Explains the "norm-based criterion" used in the previous work. It needs to be valid under two conditions:
1. The variance of the
norm should be large 2. The minimum value of the norm should be relatively small (I think this It's relatively easy to satisfy)
Proposed: Filter Pruning via Geometric Median (FPGM),
Achieved good results on Cifai10 (feeling a bit low)

Introduction

The current pruning can be
divided into two categories: 1.weight pruning (resulting in unstructured sparseness)
- learning compression algorithms for neural net pruning.
- Learning both weights and connections for efficient neural network.
2.filter pruning (what the article wants to say)
- Pruning networks using neuron importance score propagation.
- Pruning filters for efficient ConvNets.
Some current pruning methods based on size criteria (Figure 1a):
1. Pruning filters for efficient ConvNets.
2. Rethinking the smaller-norm-less-informative assumption in channel pruning of convolution layers
3. Soft filter pruning for accelerating deep convolutional neural networks.
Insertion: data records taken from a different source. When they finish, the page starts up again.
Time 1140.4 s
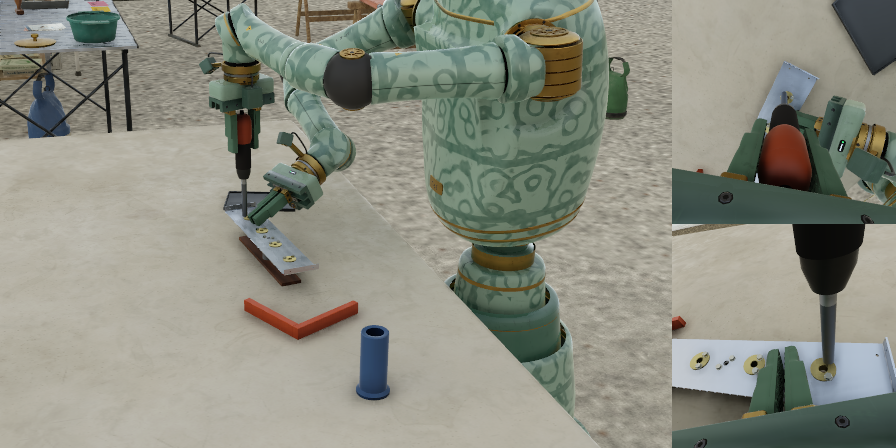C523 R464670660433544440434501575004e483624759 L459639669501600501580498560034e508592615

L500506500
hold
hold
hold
If this is effective, then the pruning of all layers will have the same impact on the whole. In addition, it also needs a threshold. This threshold can also be changed according to the layer, and the standard for determining the threshold can also be changed according to the layer.
The FPGM pruning algorithm proposed in this paper does not choose the maximum norm criterion, but chooses to calculate the GM of all filters to find the filter that is most easily replaced. Principle: A certain convolution kernel can be replaced by a similar linear.

learning compression algorithms for neural net pruning[11].
An iterative-based method that removes the weight less than the threshold each time
Learning both weights and connections for efficient neural network.
Minimize loss function

Insert picture description here

Generally speaking, the true distribution is different from the hypothetical distribution.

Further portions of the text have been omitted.